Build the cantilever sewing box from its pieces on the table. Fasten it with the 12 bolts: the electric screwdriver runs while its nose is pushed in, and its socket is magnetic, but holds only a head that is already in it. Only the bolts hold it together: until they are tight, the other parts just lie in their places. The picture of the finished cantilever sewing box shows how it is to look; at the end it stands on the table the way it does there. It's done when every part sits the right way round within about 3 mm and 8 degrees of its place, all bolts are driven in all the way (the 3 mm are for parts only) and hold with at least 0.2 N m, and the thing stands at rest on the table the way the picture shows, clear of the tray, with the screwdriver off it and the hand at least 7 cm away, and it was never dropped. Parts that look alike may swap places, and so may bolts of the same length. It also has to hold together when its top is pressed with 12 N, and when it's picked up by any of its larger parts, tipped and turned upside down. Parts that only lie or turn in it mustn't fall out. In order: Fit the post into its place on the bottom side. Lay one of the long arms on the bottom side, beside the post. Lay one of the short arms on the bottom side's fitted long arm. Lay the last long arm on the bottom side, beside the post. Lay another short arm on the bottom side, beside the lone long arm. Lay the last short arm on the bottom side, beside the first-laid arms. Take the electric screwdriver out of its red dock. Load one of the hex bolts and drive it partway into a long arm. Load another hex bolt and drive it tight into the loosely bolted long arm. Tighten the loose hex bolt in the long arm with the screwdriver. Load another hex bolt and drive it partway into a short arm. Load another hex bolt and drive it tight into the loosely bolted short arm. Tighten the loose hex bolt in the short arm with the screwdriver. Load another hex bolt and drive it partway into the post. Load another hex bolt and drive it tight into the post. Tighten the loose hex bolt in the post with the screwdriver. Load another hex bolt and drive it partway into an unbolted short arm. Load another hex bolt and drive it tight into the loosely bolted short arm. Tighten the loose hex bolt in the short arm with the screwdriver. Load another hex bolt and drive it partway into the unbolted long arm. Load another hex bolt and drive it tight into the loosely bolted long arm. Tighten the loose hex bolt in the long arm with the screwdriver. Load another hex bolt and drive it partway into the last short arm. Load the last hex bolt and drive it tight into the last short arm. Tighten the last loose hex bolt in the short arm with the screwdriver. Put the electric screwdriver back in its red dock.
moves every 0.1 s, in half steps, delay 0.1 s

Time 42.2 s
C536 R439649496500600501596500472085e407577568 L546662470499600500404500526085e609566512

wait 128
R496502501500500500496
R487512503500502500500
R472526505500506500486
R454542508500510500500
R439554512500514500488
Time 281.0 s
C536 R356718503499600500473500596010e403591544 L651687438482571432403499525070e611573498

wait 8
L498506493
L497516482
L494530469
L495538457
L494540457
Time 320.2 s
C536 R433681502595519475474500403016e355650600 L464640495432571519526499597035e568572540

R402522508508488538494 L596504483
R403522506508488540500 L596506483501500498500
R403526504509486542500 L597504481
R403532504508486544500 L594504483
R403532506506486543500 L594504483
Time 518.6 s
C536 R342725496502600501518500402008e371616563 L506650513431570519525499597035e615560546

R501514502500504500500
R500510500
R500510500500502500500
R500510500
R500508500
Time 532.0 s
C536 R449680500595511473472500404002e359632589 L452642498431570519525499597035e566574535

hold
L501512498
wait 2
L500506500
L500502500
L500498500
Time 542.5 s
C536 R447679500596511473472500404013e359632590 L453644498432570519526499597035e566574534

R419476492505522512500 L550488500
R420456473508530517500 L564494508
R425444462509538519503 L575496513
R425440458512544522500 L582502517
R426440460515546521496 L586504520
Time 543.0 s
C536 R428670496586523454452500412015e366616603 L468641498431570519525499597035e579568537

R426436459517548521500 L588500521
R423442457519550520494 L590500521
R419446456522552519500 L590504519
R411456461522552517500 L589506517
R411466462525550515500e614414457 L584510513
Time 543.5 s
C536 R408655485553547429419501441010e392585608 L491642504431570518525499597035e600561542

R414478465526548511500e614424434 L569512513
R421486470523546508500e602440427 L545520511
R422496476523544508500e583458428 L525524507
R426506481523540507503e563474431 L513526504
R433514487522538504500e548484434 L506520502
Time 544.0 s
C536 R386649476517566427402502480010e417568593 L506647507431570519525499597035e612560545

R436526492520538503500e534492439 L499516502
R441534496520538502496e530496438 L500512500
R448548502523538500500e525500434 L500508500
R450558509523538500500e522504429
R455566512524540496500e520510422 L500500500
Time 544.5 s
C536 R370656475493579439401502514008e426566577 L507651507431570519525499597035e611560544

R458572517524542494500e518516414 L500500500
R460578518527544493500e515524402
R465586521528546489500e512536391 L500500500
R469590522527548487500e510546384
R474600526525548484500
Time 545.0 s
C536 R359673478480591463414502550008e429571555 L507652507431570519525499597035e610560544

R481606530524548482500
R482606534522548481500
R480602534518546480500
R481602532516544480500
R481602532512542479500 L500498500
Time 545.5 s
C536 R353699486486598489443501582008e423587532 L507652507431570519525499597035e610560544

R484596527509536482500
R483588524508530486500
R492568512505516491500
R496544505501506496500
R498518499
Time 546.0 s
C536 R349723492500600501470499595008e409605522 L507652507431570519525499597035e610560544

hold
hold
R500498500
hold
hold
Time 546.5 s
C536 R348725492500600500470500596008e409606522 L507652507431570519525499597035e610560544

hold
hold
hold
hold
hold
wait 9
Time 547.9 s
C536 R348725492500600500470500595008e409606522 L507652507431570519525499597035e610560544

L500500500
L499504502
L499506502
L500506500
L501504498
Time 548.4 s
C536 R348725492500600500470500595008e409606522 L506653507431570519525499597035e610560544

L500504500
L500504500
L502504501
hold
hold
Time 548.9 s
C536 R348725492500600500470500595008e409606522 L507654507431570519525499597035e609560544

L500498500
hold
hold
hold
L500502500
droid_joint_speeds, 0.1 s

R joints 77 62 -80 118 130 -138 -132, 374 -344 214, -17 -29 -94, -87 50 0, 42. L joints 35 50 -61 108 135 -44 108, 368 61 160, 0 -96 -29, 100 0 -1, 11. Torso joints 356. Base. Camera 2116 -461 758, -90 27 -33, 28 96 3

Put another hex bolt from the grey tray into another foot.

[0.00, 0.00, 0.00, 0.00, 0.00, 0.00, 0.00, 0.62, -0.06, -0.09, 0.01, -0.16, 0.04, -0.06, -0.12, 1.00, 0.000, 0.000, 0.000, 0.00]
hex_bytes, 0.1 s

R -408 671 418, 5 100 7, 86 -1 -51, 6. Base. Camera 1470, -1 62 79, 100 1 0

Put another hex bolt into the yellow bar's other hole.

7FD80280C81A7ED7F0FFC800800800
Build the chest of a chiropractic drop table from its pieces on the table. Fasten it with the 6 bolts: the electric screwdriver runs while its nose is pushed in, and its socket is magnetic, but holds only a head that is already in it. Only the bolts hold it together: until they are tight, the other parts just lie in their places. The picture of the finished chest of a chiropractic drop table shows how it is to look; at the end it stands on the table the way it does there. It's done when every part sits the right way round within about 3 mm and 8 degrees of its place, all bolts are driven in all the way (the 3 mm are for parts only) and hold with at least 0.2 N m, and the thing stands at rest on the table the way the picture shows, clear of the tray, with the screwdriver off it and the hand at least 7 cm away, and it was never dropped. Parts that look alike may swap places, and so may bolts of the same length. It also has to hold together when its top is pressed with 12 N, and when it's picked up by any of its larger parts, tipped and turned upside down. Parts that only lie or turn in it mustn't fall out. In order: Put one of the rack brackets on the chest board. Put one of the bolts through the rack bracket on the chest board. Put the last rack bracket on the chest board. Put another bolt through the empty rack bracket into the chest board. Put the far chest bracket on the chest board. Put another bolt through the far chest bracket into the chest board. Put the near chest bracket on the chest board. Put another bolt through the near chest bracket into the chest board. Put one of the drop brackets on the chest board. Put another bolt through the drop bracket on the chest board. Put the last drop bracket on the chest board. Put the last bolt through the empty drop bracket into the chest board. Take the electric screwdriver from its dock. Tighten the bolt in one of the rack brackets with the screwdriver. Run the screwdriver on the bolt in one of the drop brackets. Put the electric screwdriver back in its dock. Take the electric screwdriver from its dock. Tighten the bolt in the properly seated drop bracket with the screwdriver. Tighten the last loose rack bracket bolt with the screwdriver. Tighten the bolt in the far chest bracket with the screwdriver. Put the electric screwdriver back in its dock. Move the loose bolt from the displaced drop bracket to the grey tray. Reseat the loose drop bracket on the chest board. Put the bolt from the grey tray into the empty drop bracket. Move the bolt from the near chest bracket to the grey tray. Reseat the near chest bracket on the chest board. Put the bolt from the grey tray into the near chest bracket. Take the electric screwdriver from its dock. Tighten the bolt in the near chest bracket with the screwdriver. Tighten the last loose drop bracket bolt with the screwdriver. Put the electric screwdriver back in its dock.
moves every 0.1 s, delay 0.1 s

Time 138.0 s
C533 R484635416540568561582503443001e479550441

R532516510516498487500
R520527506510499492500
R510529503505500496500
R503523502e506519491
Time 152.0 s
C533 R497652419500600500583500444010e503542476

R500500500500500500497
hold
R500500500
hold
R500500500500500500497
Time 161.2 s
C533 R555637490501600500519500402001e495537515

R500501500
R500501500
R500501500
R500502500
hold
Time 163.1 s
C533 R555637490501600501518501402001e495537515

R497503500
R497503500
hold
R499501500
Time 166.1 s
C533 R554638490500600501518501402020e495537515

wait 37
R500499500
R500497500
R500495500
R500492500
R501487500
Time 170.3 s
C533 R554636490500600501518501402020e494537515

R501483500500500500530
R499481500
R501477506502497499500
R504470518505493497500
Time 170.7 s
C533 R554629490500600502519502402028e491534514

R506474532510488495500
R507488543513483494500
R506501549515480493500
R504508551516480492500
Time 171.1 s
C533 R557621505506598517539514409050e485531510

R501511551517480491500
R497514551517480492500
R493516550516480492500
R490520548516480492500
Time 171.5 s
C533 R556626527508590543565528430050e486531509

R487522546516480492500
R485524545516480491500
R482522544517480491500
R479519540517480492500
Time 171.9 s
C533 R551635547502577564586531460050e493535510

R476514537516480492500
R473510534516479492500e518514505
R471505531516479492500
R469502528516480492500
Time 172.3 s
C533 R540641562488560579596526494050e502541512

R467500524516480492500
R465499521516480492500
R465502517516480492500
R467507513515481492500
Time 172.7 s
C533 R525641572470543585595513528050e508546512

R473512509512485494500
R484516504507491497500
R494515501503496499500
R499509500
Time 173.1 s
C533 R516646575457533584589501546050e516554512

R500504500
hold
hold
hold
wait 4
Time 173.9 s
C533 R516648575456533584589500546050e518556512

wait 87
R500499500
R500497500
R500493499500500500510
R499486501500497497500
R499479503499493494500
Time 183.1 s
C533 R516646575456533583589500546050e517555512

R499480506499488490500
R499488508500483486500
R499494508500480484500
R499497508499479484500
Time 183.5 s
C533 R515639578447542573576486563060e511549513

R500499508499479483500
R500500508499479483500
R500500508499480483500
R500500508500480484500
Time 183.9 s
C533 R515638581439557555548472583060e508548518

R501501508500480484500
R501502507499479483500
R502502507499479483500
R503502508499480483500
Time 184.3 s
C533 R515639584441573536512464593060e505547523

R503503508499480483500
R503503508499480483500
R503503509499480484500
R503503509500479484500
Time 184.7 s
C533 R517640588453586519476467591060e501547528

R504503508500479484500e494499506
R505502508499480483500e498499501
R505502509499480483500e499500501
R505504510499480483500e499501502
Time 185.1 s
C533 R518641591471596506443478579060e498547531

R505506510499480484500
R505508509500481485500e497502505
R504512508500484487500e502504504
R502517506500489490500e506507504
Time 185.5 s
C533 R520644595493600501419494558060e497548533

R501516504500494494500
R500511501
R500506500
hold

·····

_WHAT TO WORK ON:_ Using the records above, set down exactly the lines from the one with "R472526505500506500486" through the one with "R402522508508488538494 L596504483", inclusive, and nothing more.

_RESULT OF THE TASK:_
R472526505500506500486
R454542508500510500500
R439554512500514500488
Time 281.0 s
C536 R356718503499600500473500596010e403591544 L651687438482571432403499525070e611573498

wait 8
L498506493
L497516482
L494530469
L495538457
L494540457
Time 320.2 s
C536 R433681502595519475474500403016e355650600 L464640495432571519526499597035e568572540

R402522508508488538494 L596504483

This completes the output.